La corrida est la partie encore visible de l'iceberg de la monstruosité du désir humain lorsque celui-ci n'est pas limité par un tabou social suffisant.
Soit parce que la société l'autorise, comme c'est le cas pour la dite corrida ( tout en la reconnaissant paradoxalement comme inadmissible cruauté(art.521-1 du code penal)) mais aussi pour tout ce qui est fait aux animaux depuis l'animal-nourriture à l'animal loisir, en passant par l'animal de somme, ou de laboratoire. La société autorise aussi la violence envers d'autres hommes pendant les guerres. Il y a aussi le terroriste, à ne pas confondre avec le résistant qui ne s'attaque jamais aux innocents civils, celui qui tue juste pour créer un climat de terreur et en profiter ensuite en jouant le rôle de pompier, après celui de pyromane comme le font les fascistes de tout poil y compris ceux qui sont à l'extrême gauche au nom, laissez moi rire, de la morale.
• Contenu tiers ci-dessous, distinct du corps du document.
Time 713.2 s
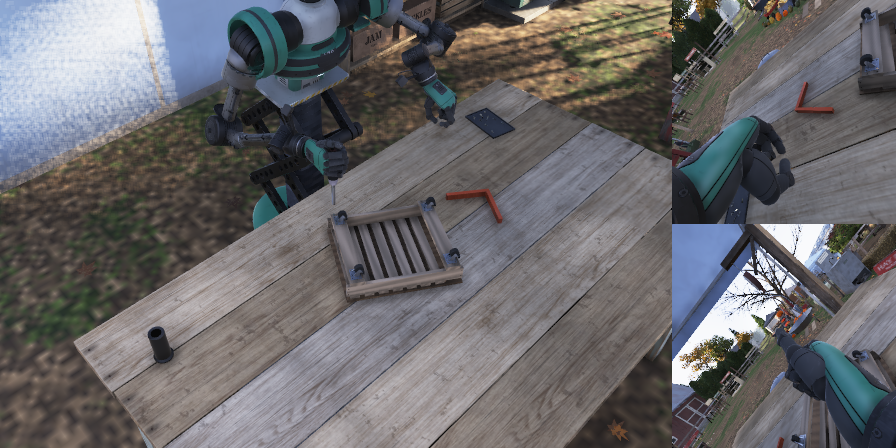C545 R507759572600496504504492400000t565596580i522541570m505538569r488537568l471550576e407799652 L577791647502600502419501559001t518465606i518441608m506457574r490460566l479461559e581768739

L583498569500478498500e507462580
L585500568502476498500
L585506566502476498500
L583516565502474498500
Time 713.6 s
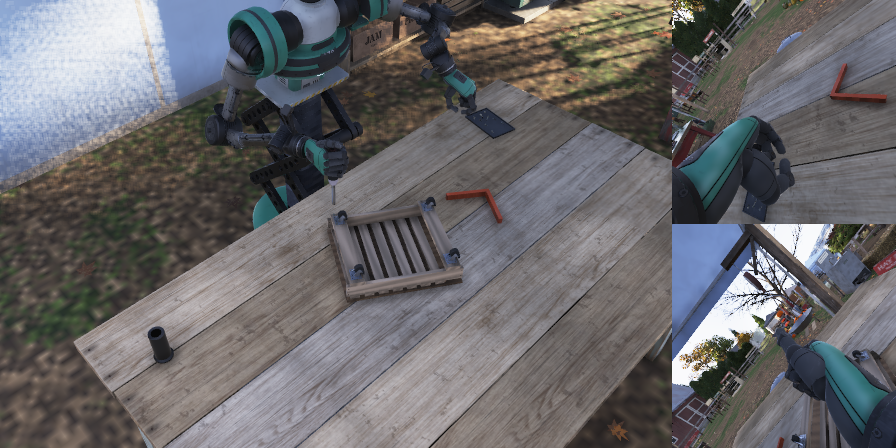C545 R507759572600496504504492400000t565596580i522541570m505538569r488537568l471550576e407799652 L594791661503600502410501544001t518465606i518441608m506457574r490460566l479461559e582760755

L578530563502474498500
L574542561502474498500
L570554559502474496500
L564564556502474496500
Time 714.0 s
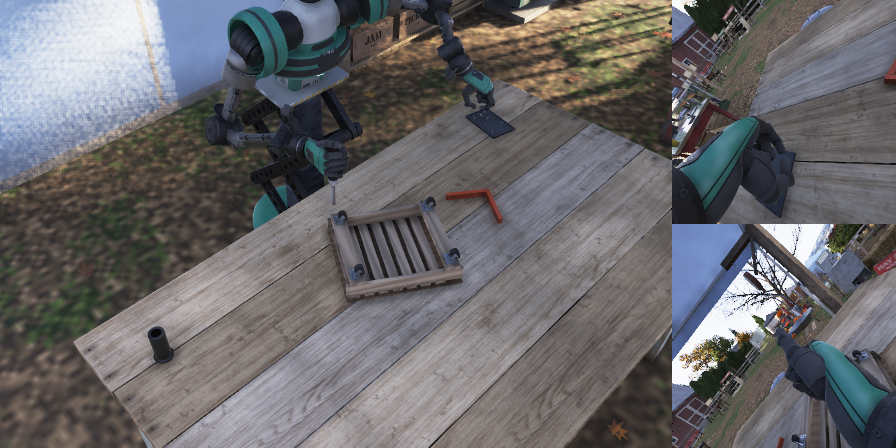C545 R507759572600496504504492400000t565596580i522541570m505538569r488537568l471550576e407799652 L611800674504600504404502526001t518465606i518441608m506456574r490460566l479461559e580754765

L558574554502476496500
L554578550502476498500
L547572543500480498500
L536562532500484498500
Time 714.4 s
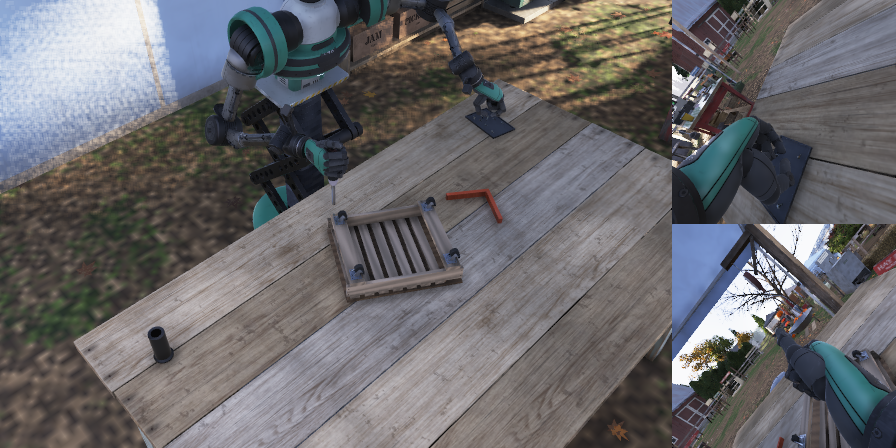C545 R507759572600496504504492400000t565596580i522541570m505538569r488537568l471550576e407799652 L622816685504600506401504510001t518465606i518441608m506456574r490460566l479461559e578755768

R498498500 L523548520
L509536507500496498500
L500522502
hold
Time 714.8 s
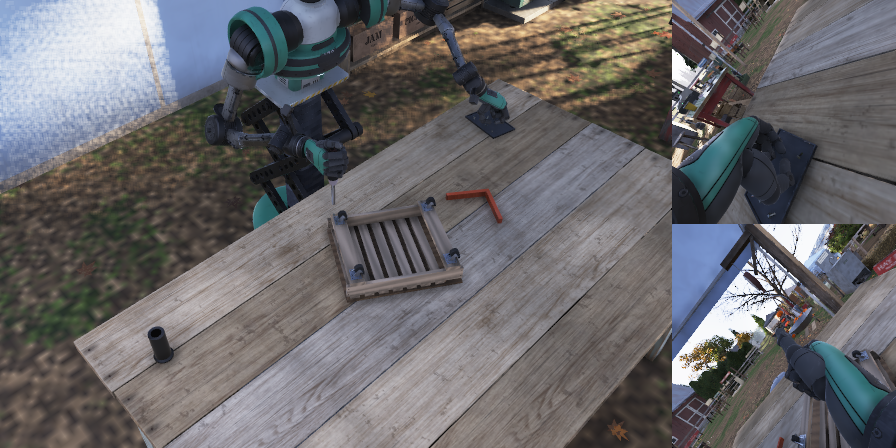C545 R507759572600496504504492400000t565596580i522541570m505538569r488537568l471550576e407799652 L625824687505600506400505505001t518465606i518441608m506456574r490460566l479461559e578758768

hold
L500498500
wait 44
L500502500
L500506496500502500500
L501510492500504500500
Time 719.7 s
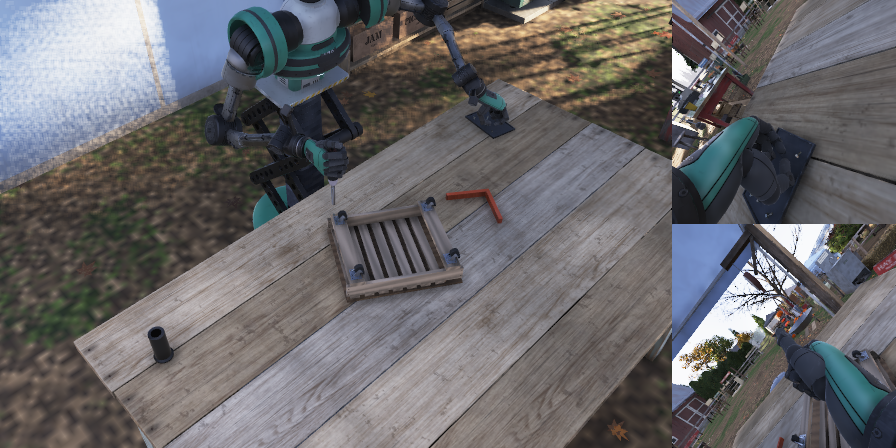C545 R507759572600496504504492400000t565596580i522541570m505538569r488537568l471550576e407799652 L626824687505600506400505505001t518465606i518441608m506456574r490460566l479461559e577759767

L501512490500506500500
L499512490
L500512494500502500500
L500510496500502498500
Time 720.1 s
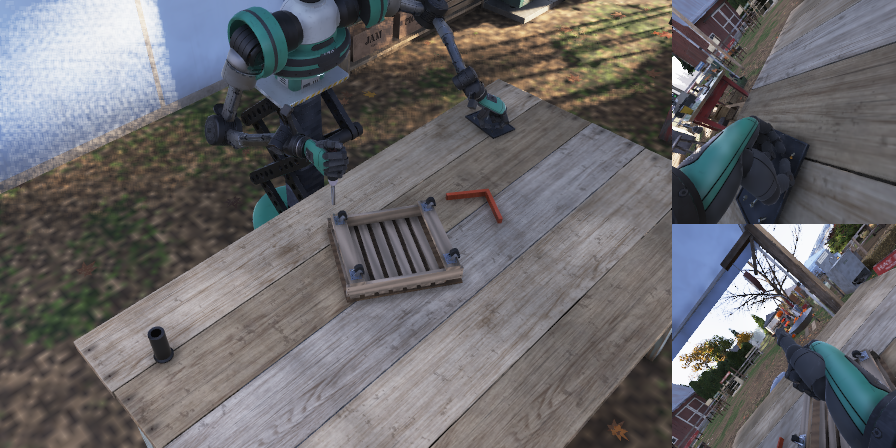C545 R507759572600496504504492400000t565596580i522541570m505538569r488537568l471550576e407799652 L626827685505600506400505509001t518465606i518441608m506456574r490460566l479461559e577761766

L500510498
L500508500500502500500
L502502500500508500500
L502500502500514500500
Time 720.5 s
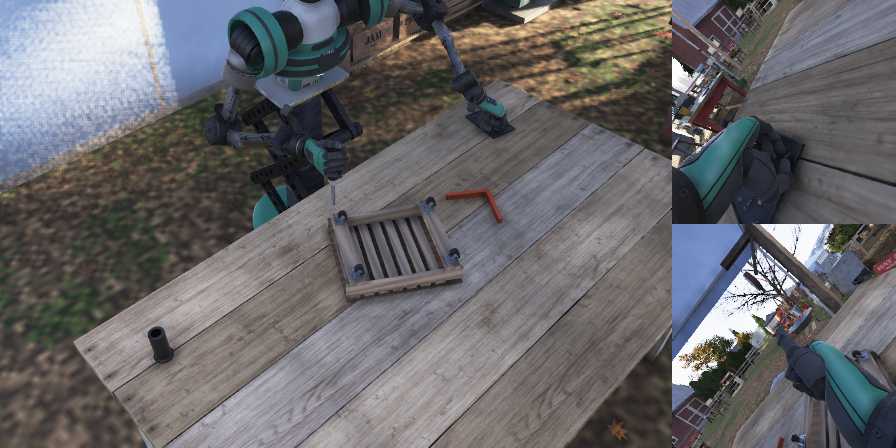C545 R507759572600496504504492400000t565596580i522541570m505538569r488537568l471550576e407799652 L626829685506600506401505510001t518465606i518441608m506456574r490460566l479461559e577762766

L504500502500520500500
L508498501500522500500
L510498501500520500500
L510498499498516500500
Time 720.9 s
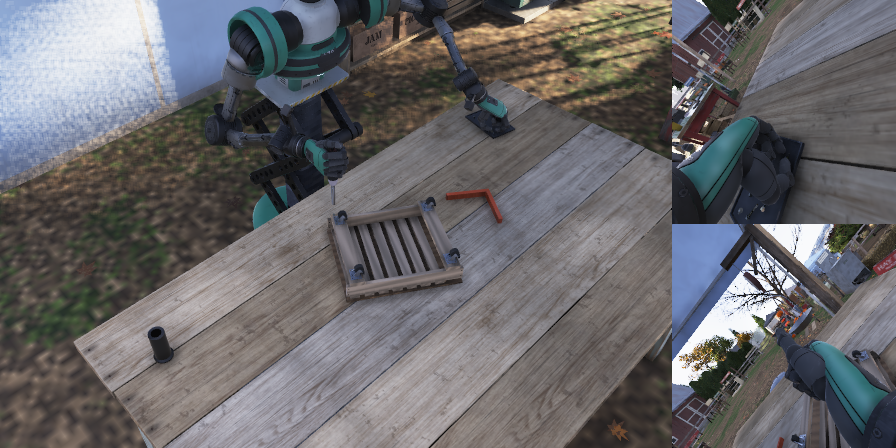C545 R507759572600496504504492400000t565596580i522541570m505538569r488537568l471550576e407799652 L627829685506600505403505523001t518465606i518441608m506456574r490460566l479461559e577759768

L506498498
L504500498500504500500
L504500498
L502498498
Or la morale dicte l'inverse: ne jamais cibler l'innocent, mais le sauver des griffes de ceux qui veulent l'assassiner.
Une foule tueuse n'est pas innocente. Une foule complice et incitatrice hurlant sa joie à chaque coup porté à l'innocent comme aux arènes, ou comme dans certains pays lors des odieux attentats du 11/9/01, est coupable.
La barbarie s'exprime parce que le frein interne de l'homme n'a pas pu intérioriser la morale. On parle alors d'amoralité, comme c'est le cas de psychopathes à la Magnotta. Mais le sens moral peut tomber parce qu'une idéologie fumeuse l'impose comme pour Merah ou Hitler.
On voit avec ces exemples que tout cela est imbriqué et que , fort heureusement, tous les hommes ne vont pas aux corridas, tous ne mangent pas de produits animaux, tous ne donnent à la recherche, donc au Telethon, au sidaction, à l'Arc, tous n'attaquent pas l'autre au nom d'une idéologie, mais tous, cas de figure à ne pas confondre, doivent se défendre et intervenir pour sauver des êtres en état de danger.
Pourtant hormis les cas pathologiques dommageables où la morale n'est en rien reconnue, l'homme moyen dit normal ignore de plus en plus que ce qu'il inflige dans l'ombre ou dans la lumière des arènes au nom des hommes est le pire qu'ait jamais connu le monde. L’immoralité du transgresseur et l’amoralité de celui pour qui l’autre n’existe pas en tant que sujet se cofondent alors.
Aucun animal sauvage (non pollué par le désir humain)n'est bestial, toute violence a une raison chez eux. Du coup, aucune bête ne fait subir autant de douleurs de manière aussi gratuite que la bête humaine.
Nous sommes entrés dans l'ère du mal absolu, avec le 20° siècle, celui envers les animaux ayant servi de modèle à celui envers les hommes, et réciproquement avec l'industrialisation des vivants. Les hommes du 21°siecle ne semble pas vouloir s'amender. Quand la pulsion de mort est si vénérée, je crois pouvoir dire que non seulement nous sommes une catastrophe pour le monde des vivants, mais que nous courons à la catastrophe pour l'humanité.
Il n'en reste pas moins que ceux qui ne mettent pas de frein entre leur jouir et leur respect pour leur sens moral, et qui ainsi ont pacifié leur conflit entre moi et surmoi tout autant que tout psychopathe, tout en restant pour certains assez conformes à la morale par ailleurs ont de quoi intriguer celui qui, à l’inverse ne trouve pas cette paix délétère, se sait aussi responsable de tout ce qui se passe dans le monde que les mélancoliques, et qui, spontanément , est du côté de victimes et jamais du côté des bourreaux.